1. Compare brand popularity by extracting and comparing follower count

[x] 🔧 1. In the markdown section, can you please link the rtweet article using [ ]()(see image below) to hyperlink the documentation to the word "article"
[x] 🔧 2. I recommend using the following text in the markdown:

We can compare followers count for competing products by using their screen names and follower counts.

Note:

screen_name: The screen name or twitter handle that an user identifies themselves with

followers_count: The number of followers a twitter account currently has.

The followers count for a twitter account indicates the popularity of that account and is a measure of social media influence.

To extract user data directly from twitter, we usually load the rtweet package, obtain and create Twitter API access tokens according to the instructions in this article and extract user data with the lookup_users() function which takes screen names as input and extracts user data from twitter accounts.

[x] 🔧 3. Can you please use inline formatting with triple backticks like this to format R code:

# Store name of users to extract data on twitter accounts of 4 auto magazines
users <- c("caranddriver", "motortrend", "autoweekUSA", "roadandtrack")

# Extract user data for the twitter accounts stored in users
users_twts <- lookup_users(users)

# Save extracted data as a CSV file using `fwrite()` from`data.table` library
fwrite(users_twts, file = "users_twts.csv")

2. Promote a brand by identifying popular tweets using retweet counts

[x] 🔧 4. Please use inline formatting with ` to format argument names (likeq,n,lang`...) as well as triple backticks similar to 3 for formatting the code here.
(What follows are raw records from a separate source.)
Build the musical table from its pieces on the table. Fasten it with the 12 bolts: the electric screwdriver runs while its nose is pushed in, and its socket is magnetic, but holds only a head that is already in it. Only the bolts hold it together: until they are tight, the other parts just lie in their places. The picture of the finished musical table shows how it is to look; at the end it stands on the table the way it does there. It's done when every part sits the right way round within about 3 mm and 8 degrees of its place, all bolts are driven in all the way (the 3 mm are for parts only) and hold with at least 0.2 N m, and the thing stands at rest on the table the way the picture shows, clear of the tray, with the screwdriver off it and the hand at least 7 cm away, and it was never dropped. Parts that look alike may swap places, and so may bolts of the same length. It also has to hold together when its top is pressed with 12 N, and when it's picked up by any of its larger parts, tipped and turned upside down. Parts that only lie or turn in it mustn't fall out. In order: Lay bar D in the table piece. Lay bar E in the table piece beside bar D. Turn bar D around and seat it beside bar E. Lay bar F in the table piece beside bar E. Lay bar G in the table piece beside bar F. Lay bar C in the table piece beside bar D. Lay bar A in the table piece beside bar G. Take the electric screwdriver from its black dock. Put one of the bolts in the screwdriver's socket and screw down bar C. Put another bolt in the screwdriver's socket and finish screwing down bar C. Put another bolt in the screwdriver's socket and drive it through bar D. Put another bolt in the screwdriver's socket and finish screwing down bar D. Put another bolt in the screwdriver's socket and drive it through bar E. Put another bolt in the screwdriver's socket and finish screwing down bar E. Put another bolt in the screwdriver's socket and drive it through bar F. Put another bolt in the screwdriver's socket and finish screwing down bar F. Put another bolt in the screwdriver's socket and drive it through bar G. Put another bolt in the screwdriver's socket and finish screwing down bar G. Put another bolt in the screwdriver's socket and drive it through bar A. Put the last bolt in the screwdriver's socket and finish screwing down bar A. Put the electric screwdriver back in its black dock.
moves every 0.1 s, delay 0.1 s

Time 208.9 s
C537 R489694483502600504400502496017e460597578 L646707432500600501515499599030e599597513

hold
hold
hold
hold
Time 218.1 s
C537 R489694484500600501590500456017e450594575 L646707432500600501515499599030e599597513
The final product should like this

To extract tweet data for a particular term, we can use the search_tweets() function from rtweet library which has the following arguments:

q: The query being used, for example "tesla"

n: The number of tweets

lang: The language of the tweet - here set to "en"

include_rts: A boolean value that either accepts the inclusion of retweets or not on resulting data

In this notebook, we will be using a CSV file to import the tweets but using search_tweets() to extract tweets on "tesla" can be done as such.
# Extract 18000 tweets on Tesla
tweets_tesla = search_tweets("tesla", n = 18000, lang = "en", include_rts = FALSE)
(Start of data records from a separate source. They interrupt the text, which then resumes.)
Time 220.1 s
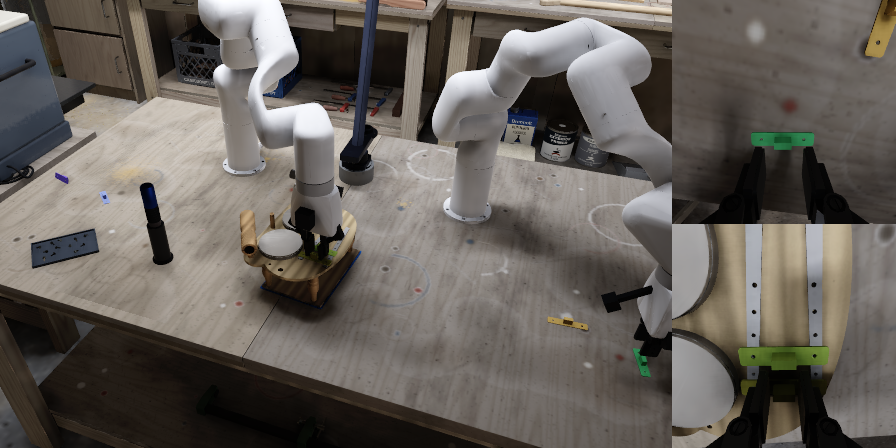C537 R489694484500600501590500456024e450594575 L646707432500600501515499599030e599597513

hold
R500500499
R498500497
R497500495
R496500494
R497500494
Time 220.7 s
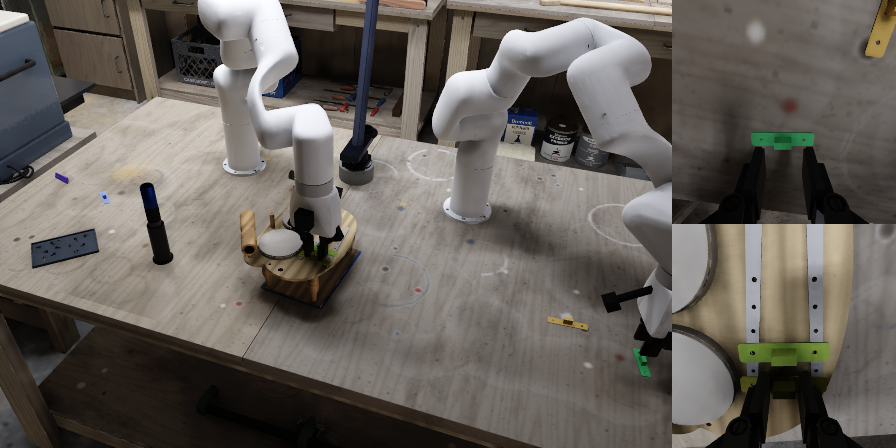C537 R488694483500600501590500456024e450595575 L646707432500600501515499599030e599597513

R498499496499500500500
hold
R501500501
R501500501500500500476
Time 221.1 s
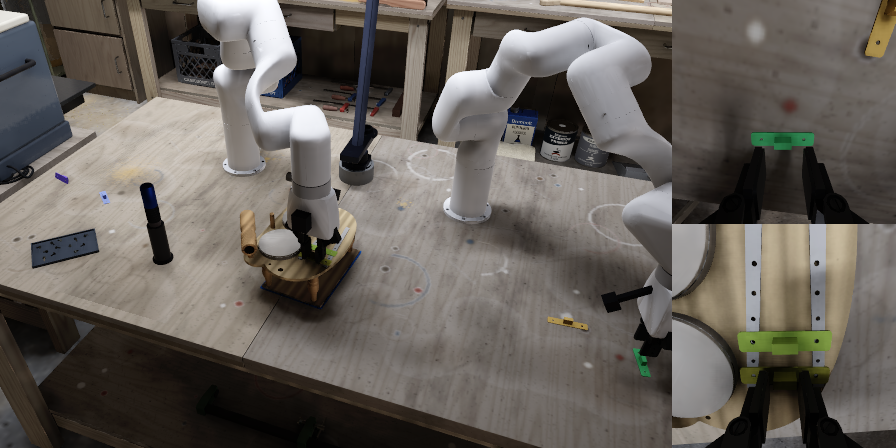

fwrite(tweets_tesla, "tesladf.csv")


![image](https://user-images.githubusercontent.com/48436758/85270894-4b445280-b47a-11ea-8e04-ab917c32fb30.png)
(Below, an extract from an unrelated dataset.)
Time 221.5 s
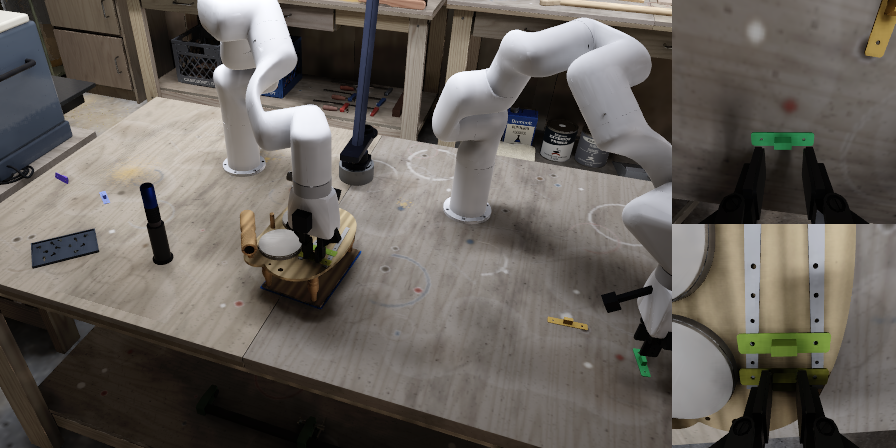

- [x] 🔧 **5.**  Replace this text in this markdown here:

> The `text` column usually contains duplicate tweets. We can retain just one version of such tweets by applying the `unique()` function on the `text` column.
> 
> This function takes two arguments:the data frame and the column `text` for removing duplicate tweets.

**with**

> The `text` column usually contains duplicate tweets. To get unique tweets, we can use the `unique()` function which has 2 arguments:
> - The data frame being used
> - `by`: Which columns to search for unique values in 

- [x] 🔧 **6.** Delete this markdown text "View the top 6 unique tweets that got the most number of retweets according to the retweets count"

#### 3. Evaluate brand salience and compare the same for two brands using tweet frequencies

- [x] 🔧 **7.** The **3** needs boldening 😄 

- [x] 🔧 **8.** Suggest reframing the absolute first markdown here from "In this exercise, we will be analyzing.." to the following: 

> Brand salience is the extent to which a brand is continuously talked about. Monitoring tweets on a certain brand over time is an excellent proxy to brand salience. Here we will compare how tweets mentioning Tesla vs Toyota are over time. 

#### 3a).  Visualizing frequency of tweets using time series plots

- [x] 🔧 **9.** At the risk of not sounding too redundant with the earlier markdown cell, I recommend **deleting** the markdown cell with the contents below - you can always verbally mention that time-series plots are plots over time 😄 

> Time series represents a series of data points sequentially indexed over time. Analyzing time series data helps visualize the frequency of tweets over time.
>
> Twitter data can help monitor engagement for a product, indicating levels of interest. Visualizing tweet frequency provides insights into this interest level.
> 
> Let's visualize tweet frequency on the automobile brand "Tesla". We will be using the tweet dataframe created for Tesla in the previous exercise.

- [ ] 🔧 **10.** For the `created_at` column, do we need to use `as.POSIXct()` or can we use `as.Date()`?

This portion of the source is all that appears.